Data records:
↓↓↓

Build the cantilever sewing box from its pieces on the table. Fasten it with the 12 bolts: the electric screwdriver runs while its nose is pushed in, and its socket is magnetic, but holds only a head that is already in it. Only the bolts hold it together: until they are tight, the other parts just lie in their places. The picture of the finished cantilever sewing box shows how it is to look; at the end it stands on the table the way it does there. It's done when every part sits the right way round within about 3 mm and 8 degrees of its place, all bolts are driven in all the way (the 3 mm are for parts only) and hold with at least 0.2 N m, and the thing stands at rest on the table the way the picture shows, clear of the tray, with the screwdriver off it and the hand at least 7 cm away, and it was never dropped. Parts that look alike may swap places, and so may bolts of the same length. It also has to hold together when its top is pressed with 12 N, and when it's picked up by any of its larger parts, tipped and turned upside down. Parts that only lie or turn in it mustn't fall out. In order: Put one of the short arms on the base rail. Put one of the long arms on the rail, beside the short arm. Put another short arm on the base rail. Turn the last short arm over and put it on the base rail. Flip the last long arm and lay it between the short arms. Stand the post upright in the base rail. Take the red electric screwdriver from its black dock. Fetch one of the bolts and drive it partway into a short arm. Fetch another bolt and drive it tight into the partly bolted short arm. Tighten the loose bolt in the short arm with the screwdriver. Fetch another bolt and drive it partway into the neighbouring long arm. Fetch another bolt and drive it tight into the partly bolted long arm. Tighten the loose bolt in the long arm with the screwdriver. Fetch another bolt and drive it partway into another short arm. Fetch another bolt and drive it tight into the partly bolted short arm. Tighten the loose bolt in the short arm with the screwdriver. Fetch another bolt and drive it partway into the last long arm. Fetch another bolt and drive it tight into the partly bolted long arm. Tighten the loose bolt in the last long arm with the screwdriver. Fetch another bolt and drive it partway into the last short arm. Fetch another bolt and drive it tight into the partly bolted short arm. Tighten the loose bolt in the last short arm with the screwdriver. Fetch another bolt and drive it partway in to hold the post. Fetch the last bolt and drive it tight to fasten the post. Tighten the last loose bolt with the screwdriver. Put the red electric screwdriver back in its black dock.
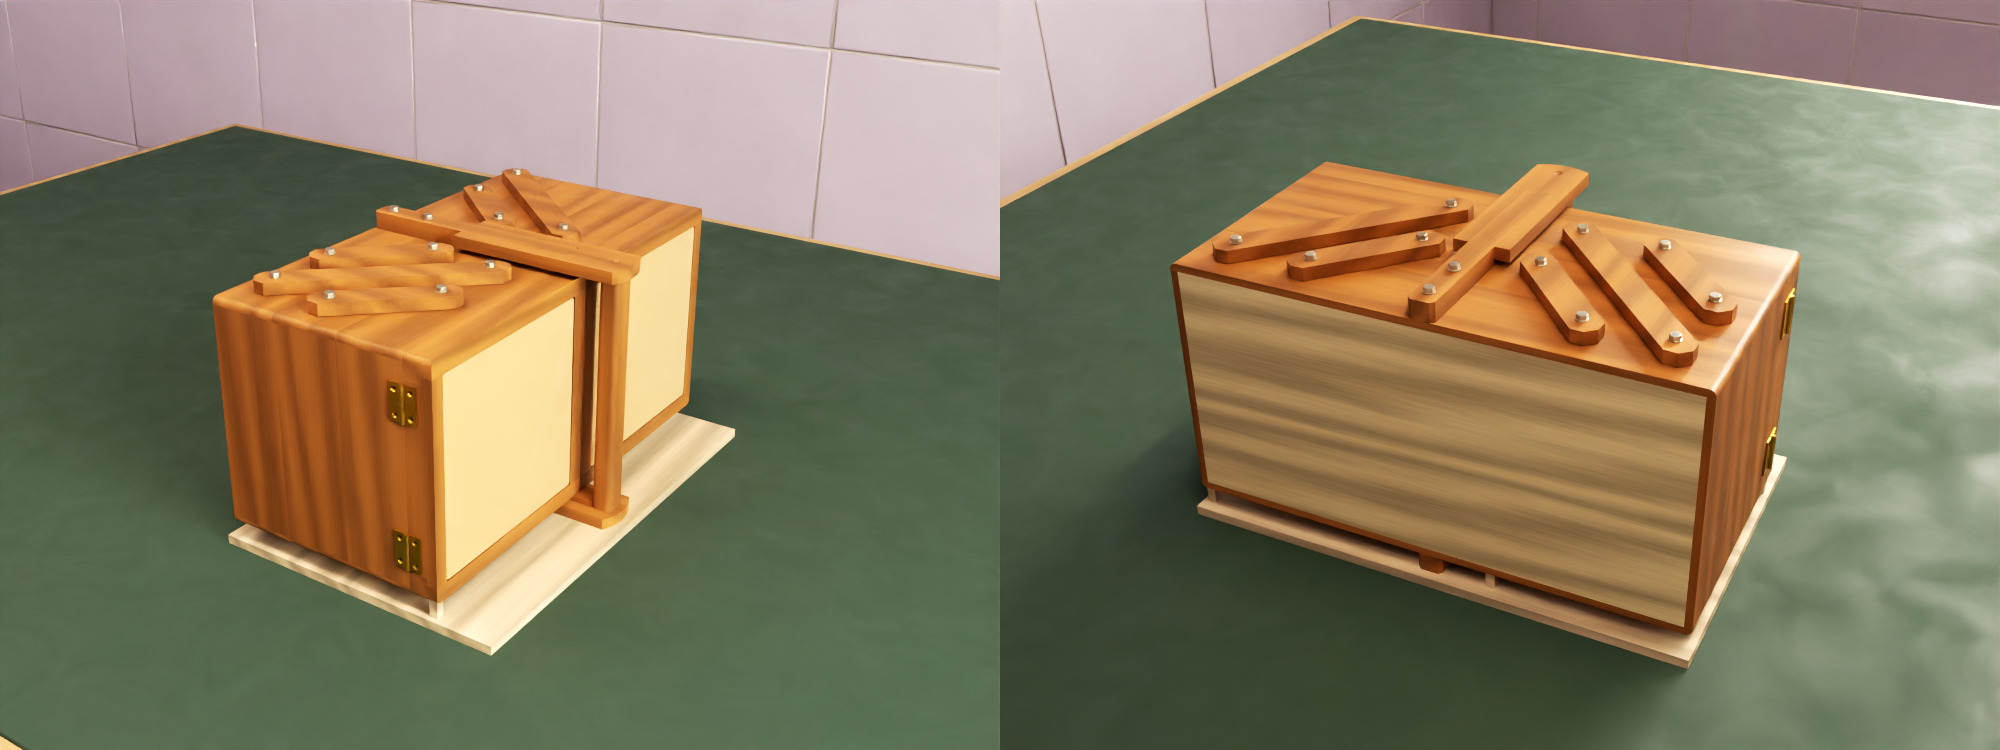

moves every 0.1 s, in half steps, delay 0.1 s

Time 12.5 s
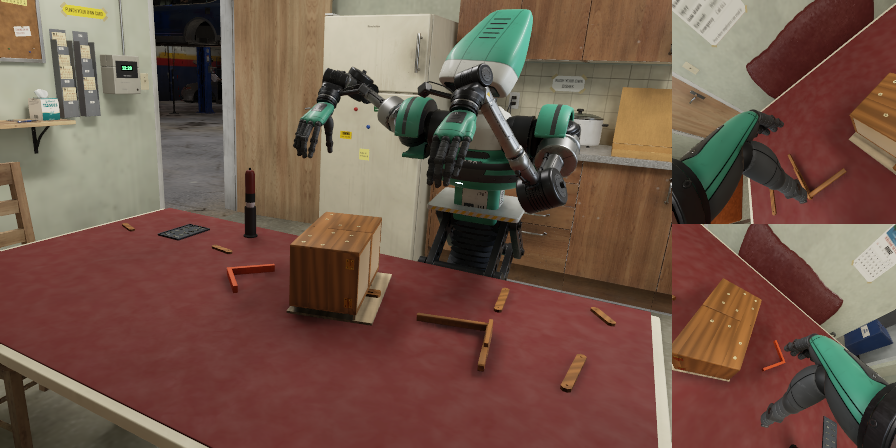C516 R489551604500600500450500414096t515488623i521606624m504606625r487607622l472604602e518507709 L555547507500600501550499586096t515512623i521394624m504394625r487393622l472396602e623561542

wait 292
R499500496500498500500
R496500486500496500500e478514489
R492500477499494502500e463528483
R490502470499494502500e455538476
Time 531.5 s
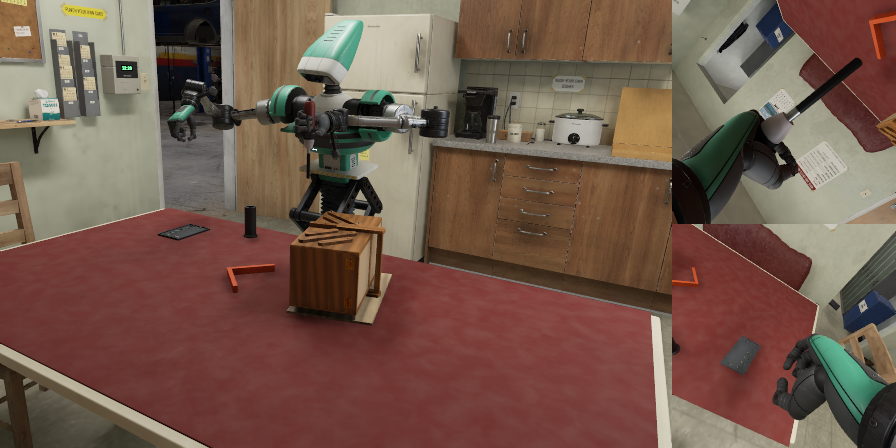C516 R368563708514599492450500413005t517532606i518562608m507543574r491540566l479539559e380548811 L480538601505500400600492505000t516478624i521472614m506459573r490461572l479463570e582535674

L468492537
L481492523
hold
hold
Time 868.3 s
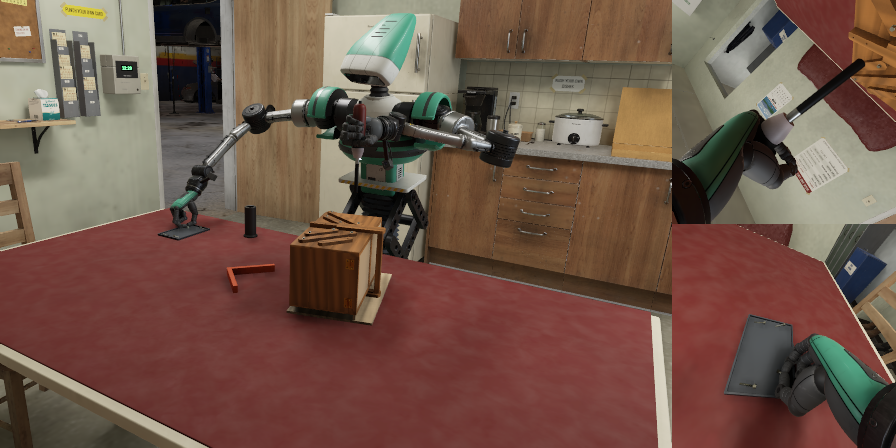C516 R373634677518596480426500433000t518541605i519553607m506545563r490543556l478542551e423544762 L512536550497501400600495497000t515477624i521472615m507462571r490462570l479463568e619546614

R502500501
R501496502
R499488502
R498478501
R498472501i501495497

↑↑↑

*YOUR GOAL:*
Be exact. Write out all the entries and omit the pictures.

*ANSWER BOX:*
Build the cantilever sewing box from its pieces on the table. Fasten it with the 12 bolts: the electric screwdriver runs while its nose is pushed in, and its socket is magnetic, but holds only a head that is already in it. Only the bolts hold it together: until they are tight, the other parts just lie in their places. The picture of the finished cantilever sewing box shows how it is to look; at the end it stands on the table the way it does there. It's done when every part sits the right way round within about 3 mm and 8 degrees of its place, all bolts are driven in all the way (the 3 mm are for parts only) and hold with at least 0.2 N m, and the thing stands at rest on the table the way the picture shows, clear of the tray, with the screwdriver off it and the hand at least 7 cm away, and it was never dropped. Parts that look alike may swap places, and so may bolts of the same length. It also has to hold together when its top is pressed with 12 N, and when it's picked up by any of its larger parts, tipped and turned upside down. Parts that only lie or turn in it mustn't fall out. In order: Put one of the short arms on the base rail. Put one of the long arms on the rail, beside the short arm. Put another short arm on the base rail. Turn the last short arm over and put it on the base rail. Flip the last long arm and lay it between the short arms. Stand the post upright in the base rail. Take the red electric screwdriver from its black dock. Fetch one of the bolts and drive it partway into a short arm. Fetch another bolt and drive it tight into the partly bolted short arm. Tighten the loose bolt in the short arm with the screwdriver. Fetch another bolt and drive it partway into the neighbouring long arm. Fetch another bolt and drive it tight into the partly bolted long arm. Tighten the loose bolt in the long arm with the screwdriver. Fetch another bolt and drive it partway into another short arm. Fetch another bolt and drive it tight into the partly bolted short arm. Tighten the loose bolt in the short arm with the screwdriver. Fetch another bolt and drive it partway into the last long arm. Fetch another bolt and drive it tight into the partly bolted long arm. Tighten the loose bolt in the last long arm with the screwdriver. Fetch another bolt and drive it partway into the last short arm. Fetch another bolt and drive it tight into the partly bolted short arm. Tighten the loose bolt in the last short arm with the screwdriver. Fetch another bolt and drive it partway in to hold the post. Fetch the last bolt and drive it tight to fasten the post. Tighten the last loose bolt with the screwdriver. Put the red electric screwdriver back in its black dock.

moves every 0.1 s, in half steps, delay 0.1 s

Time 12.5 s
C516 R489551604500600500450500414096t515488623i521606624m504606625r487607622l472604602e518507709 L555547507500600501550499586096t515512623i521394624m504394625r487393622l472396602e623561542

wait 292
R499500496500498500500
R496500486500496500500e478514489
R492500477499494502500e463528483
R490502470499494502500e455538476
Time 531.5 s
C516 R368563708514599492450500413005t517532606i518562608m507543574r491540566l479539559e380548811 L480538601505500400600492505000t516478624i521472614m506459573r490461572l479463570e582535674

L468492537
L481492523
hold
hold
Time 868.3 s
C516 R373634677518596480426500433000t518541605i519553607m506545563r490543556l478542551e423544762 L512536550497501400600495497000t515477624i521472615m507462571r490462570l479463568e619546614

R502500501
R501496502
R499488502
R498478501
R498472501i501495497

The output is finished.